“We don’t need to have just one favorite…Our favorite book is always the book that speaks most directly to us at a particular stage in our lives. And our lives change. We have other favorites that give us what we most need at that particular time. But we never lose the old favorites. They’re always with us. We just sort of accumulate them.” — Lloyd Alexander
Like so many others who read voraciously – all kinds of books, from experimental modern fiction to the classics, from thoughtful novels of ideas to thrillers, and from analytical non-fiction to other-worldly fantasy – I have often been asked to name my favorite author, as if it were possible to choose just one. And as Lloyd Alexander points out above, I tend to read according to mood and what appeals at different stages of my life. My all-time favorite books, however, tend to be those which deal with ideas in a unique way, capturing my imagination at the same time that they convey a new slant on a universal theme. If they are also written with a touch of humor, so much the better. Among my long-time, special favorites are several authors who are little known in the United States, authors whose unique work has continually entertained and surprised me, often moving me to tears at the same time that it has left me with a smile on my face.

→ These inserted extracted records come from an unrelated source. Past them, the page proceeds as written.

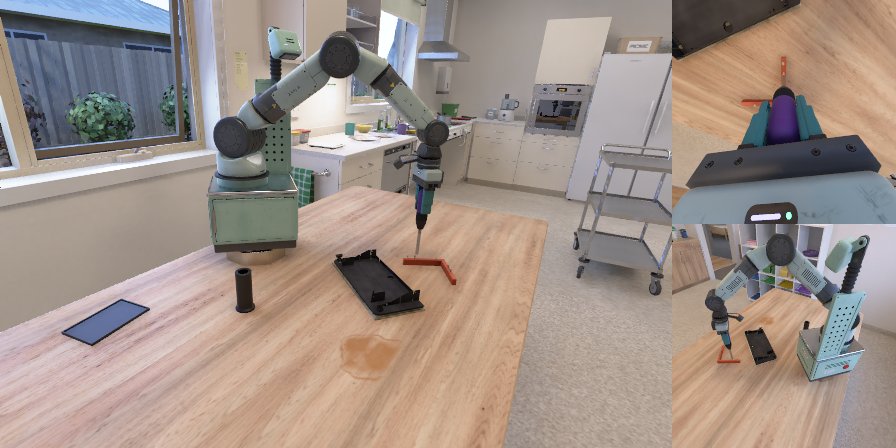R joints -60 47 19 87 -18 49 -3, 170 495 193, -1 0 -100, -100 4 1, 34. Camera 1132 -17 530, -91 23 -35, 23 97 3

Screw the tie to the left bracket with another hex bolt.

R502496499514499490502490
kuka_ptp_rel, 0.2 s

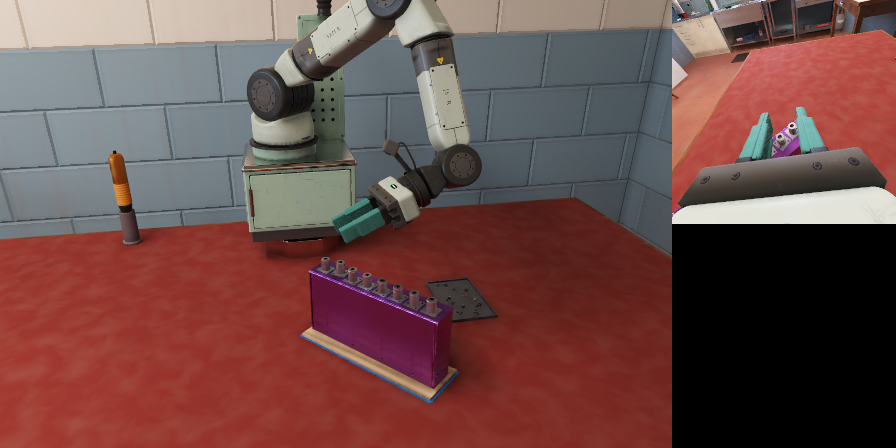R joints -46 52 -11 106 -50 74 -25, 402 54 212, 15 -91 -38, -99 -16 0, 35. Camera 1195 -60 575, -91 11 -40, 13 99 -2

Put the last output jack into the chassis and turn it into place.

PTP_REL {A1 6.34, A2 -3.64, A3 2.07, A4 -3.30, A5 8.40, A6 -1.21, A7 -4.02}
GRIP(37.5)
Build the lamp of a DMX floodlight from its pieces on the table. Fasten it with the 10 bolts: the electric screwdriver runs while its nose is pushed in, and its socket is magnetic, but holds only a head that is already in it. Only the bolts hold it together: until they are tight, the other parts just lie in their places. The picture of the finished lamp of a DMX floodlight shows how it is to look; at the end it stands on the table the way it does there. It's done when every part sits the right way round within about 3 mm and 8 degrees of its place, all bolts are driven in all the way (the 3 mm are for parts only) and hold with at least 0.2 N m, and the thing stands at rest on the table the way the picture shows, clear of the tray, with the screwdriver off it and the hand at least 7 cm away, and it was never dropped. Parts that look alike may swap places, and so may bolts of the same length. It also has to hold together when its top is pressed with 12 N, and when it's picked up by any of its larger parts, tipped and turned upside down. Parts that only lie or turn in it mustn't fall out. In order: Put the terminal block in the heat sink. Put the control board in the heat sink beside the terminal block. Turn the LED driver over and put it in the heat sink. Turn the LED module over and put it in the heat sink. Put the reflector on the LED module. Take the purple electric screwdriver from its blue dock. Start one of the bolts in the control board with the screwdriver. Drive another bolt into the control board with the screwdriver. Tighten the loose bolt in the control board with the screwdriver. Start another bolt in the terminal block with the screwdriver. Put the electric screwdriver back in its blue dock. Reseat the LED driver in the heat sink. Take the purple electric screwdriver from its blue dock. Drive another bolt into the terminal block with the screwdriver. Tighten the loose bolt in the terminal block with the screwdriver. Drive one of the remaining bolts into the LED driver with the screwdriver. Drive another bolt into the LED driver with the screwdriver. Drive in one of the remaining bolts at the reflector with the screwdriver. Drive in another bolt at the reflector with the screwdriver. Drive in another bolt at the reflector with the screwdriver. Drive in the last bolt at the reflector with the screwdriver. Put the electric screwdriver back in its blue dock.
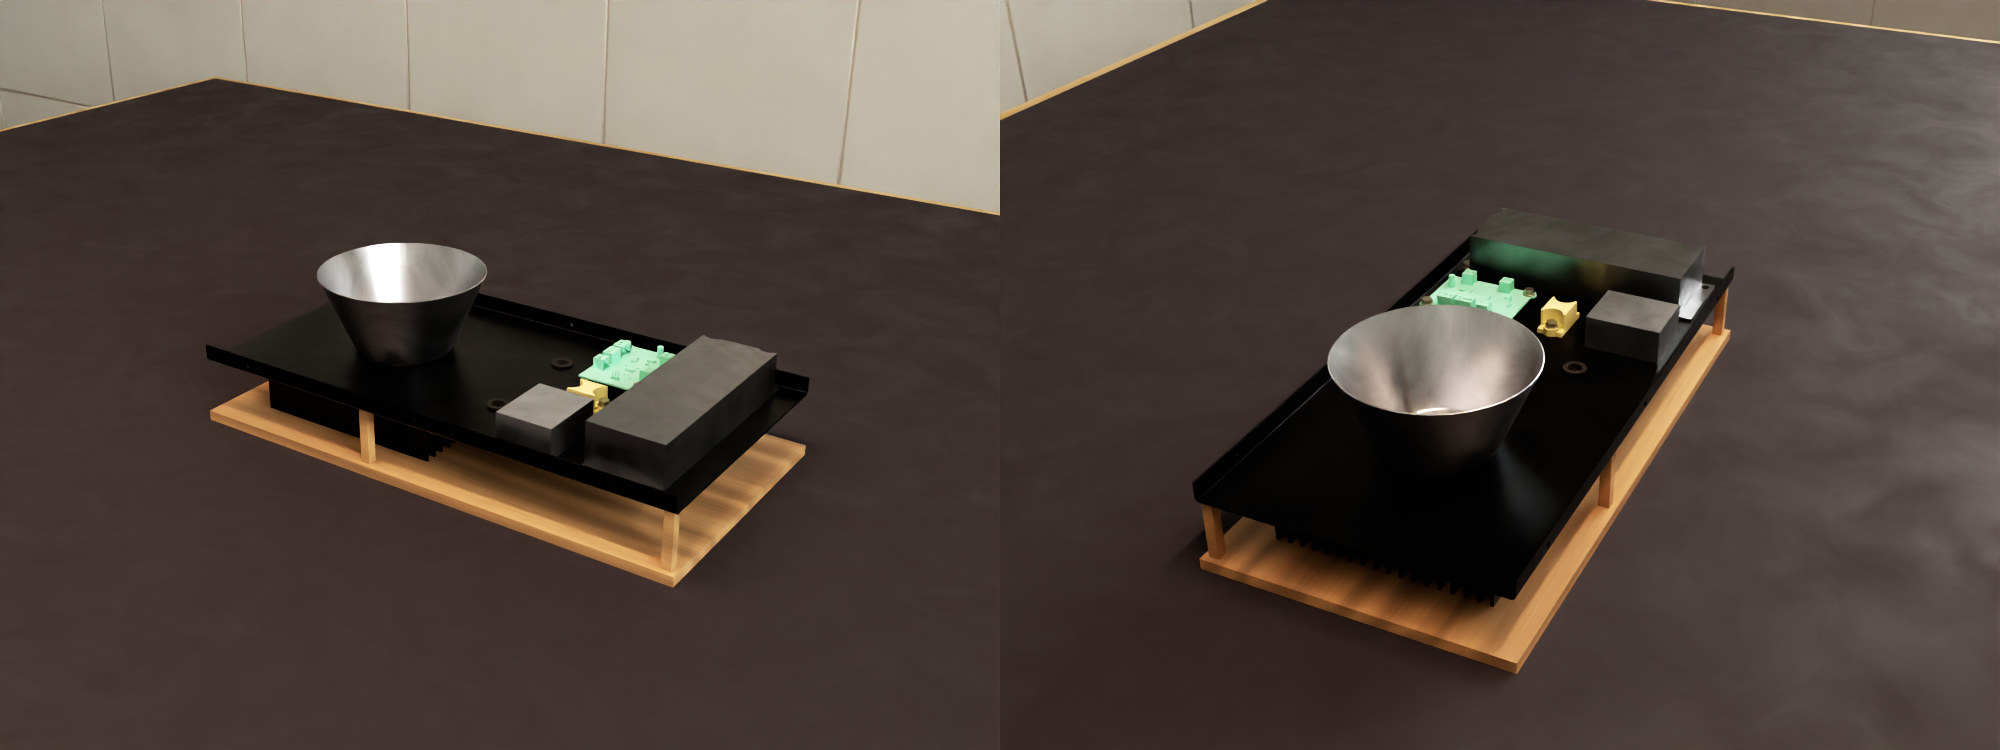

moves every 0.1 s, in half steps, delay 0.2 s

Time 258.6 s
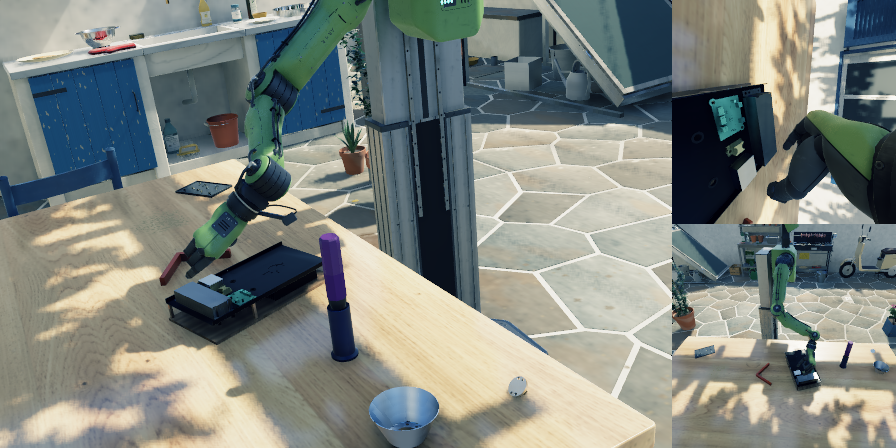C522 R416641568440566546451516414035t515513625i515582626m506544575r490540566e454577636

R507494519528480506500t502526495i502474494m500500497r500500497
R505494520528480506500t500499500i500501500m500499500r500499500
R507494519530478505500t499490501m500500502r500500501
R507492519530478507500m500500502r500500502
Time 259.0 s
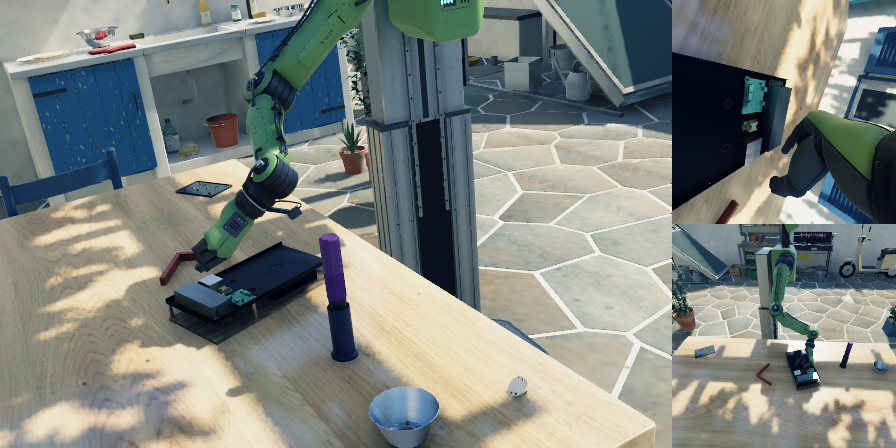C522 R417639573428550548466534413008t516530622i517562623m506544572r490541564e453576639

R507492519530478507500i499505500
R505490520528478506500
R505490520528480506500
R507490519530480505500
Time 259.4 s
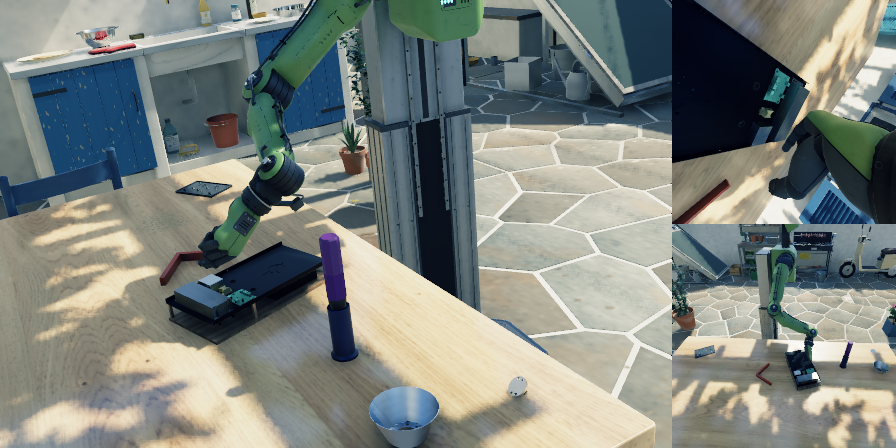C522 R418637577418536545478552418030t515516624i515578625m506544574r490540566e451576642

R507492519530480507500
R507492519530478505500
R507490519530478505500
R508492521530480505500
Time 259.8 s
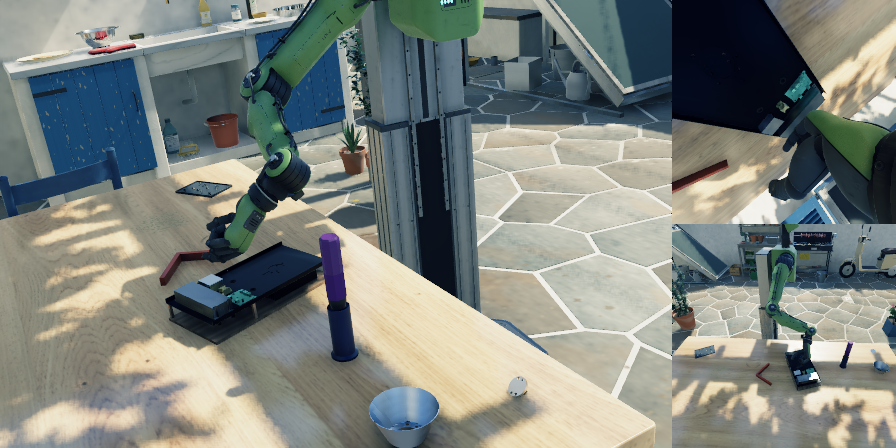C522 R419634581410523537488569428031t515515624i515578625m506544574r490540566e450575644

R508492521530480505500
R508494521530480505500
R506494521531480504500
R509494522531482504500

One such author is Australian author Elizabeth Jolley (1923 – 2007). Born in England, Elizabeth Jolley moved to western Australia with her husband in 1959, raised her children, and in 1976, at the age of fifty-three, finally saw the publication of her first novel. It was not until 1983, when she was sixty, however, that her writing began to receive recognition, and once it did, she experienced non-stop success, with fifteen novels, three short story collections, three plays, and three books of non-fiction, published to great acclaim within twenty-one years. Winner of over a dozen literary prizes and awards including Australia’s prestigious Miles Franklin Award, she was made a member of the Order of Australia for Services to Literature, and in 1997, was declared an Australian Living Treasure. Though she achieved enormous literary recognition, Jolley’s personal life was complicated, but I will save that story until I review her biography.
SEEING THE WORLD THROUGH BOOKS contains reviews of three of Jolley’s novels which show in detail what I like best about her work, and the brief summaries I provide in this present post list these books in my order of preference. All are now available in new editions released by Persea Books. I hope some readers who have never read Jolley will be inspired to do so now.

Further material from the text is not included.